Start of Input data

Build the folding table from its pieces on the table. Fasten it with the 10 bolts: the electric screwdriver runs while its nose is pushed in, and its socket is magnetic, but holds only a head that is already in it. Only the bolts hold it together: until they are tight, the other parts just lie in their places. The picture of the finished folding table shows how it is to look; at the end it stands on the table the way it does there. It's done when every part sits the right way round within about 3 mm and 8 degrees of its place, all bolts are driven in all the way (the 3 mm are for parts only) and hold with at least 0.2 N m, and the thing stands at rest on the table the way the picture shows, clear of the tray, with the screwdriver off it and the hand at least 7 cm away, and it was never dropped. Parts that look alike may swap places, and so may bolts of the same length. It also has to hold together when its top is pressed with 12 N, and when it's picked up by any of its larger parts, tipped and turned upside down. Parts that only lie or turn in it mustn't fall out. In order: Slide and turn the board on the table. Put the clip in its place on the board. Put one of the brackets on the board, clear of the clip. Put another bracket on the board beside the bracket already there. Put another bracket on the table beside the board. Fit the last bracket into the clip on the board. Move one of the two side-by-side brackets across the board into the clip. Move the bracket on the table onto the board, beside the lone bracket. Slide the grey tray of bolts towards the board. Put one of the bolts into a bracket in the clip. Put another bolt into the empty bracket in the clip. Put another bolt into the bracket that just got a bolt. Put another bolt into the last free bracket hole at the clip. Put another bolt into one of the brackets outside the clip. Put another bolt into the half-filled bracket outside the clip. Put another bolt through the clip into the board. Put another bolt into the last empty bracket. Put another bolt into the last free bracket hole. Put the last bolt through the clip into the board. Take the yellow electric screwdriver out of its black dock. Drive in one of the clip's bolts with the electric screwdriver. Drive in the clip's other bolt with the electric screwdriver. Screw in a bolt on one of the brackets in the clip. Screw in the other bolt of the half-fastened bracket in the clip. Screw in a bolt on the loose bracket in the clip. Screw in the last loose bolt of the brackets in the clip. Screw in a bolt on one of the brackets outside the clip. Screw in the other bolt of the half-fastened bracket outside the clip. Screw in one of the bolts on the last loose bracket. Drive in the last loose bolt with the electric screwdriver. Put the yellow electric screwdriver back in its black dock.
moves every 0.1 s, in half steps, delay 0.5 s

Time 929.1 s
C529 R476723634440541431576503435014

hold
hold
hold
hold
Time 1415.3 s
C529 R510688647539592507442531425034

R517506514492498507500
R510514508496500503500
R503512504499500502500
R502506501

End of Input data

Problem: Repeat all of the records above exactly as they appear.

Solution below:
Build the folding table from its pieces on the table. Fasten it with the 10 bolts: the electric screwdriver runs while its nose is pushed in, and its socket is magnetic, but holds only a head that is already in it. Only the bolts hold it together: until they are tight, the other parts just lie in their places. The picture of the finished folding table shows how it is to look; at the end it stands on the table the way it does there. It's done when every part sits the right way round within about 3 mm and 8 degrees of its place, all bolts are driven in all the way (the 3 mm are for parts only) and hold with at least 0.2 N m, and the thing stands at rest on the table the way the picture shows, clear of the tray, with the screwdriver off it and the hand at least 7 cm away, and it was never dropped. Parts that look alike may swap places, and so may bolts of the same length. It also has to hold together when its top is pressed with 12 N, and when it's picked up by any of its larger parts, tipped and turned upside down. Parts that only lie or turn in it mustn't fall out. In order: Slide and turn the board on the table. Put the clip in its place on the board. Put one of the brackets on the board, clear of the clip. Put another bracket on the board beside the bracket already there. Put another bracket on the table beside the board. Fit the last bracket into the clip on the board. Move one of the two side-by-side brackets across the board into the clip. Move the bracket on the table onto the board, beside the lone bracket. Slide the grey tray of bolts towards the board. Put one of the bolts into a bracket in the clip. Put another bolt into the empty bracket in the clip. Put another bolt into the bracket that just got a bolt. Put another bolt into the last free bracket hole at the clip. Put another bolt into one of the brackets outside the clip. Put another bolt into the half-filled bracket outside the clip. Put another bolt through the clip into the board. Put another bolt into the last empty bracket. Put another bolt into the last free bracket hole. Put the last bolt through the clip into the board. Take the yellow electric screwdriver out of its black dock. Drive in one of the clip's bolts with the electric screwdriver. Drive in the clip's other bolt with the electric screwdriver. Screw in a bolt on one of the brackets in the clip. Screw in the other bolt of the half-fastened bracket in the clip. Screw in a bolt on the loose bracket in the clip. Screw in the last loose bolt of the brackets in the clip. Screw in a bolt on one of the brackets outside the clip. Screw in the other bolt of the half-fastened bracket outside the clip. Screw in one of the bolts on the last loose bracket. Drive in the last loose bolt with the electric screwdriver. Put the yellow electric screwdriver back in its black dock.
moves every 0.1 s, in half steps, delay 0.5 s

Time 929.1 s
C529 R476723634440541431576503435014

hold
hold
hold
hold
Time 1415.3 s
C529 R510688647539592507442531425034

R517506514492498507500
R510514508496500503500
R503512504499500502500
R502506501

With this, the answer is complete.